Being awarded his first Michelin star for Restaurant JAN which is based in Nice, France, has brought South African Jan Hendrik van der Westhuizen starkly into the limelight. We asked him a few questions to get to know what inspires him in the kitchen.
How do you think your upbringing influences the dishes you make today?
The food we do at JAN has soul. There is richness and a story attached. Food memories make comebacks and the moment it triggers a place and a time and the nostalgia kicks in, then you know. BOOM!
What is your favourite memory from cooking with your mom and grandmother?
Sitting at the long kitchen table and cleaning endless amounts of green beans which my grandfather just keep bringing in from the garden. In the back there would be pots boiling with water to blanch the beans. That smell. Green cut beans. Priceless.
You’re not just a chef, you have a strong design background too. How do you think a background in design makes your food Michelin star-worthy?
Everything I learned whilst doing my degree in applied design comes to the plate. Balance, weight, white space, height, colour, intensity, layering, size… the list goes on. This is, however, only a part of the Michelin star. Of course, what the food tastes like is important but also the entire experience including service, before and after service and personal attention.
What dish in particular did the Michelin judges like most? Do you know?
I have no idea. They do announce themselves every first visit each year after the meal. But we don’t know when they will visit us again. On the menu for the first visit was salmon, duck, prickly pear, malva and a few more things.
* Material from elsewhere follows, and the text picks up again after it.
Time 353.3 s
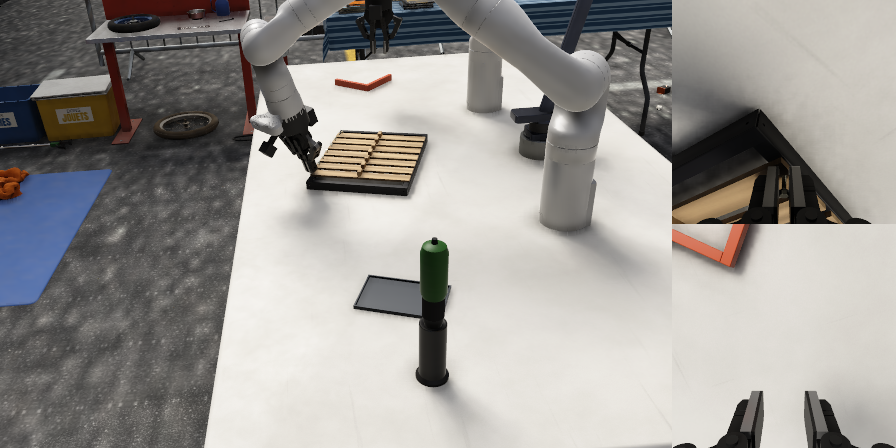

What dish from your kitchen is your favourite?
We change one dish every week which means lots of flavours and favourites happening. My go-to dish I must say is anything with chocolate!
While we’re on the topics of favourites, what South African dish do you love most and why?
Malva pudding with banana ice cream. YUM! Can’t explain that.
Jan Hendrik is set to launch a memoir of his experiences at Restaurant JAN entitled A Breath of French Air in South Africa in March.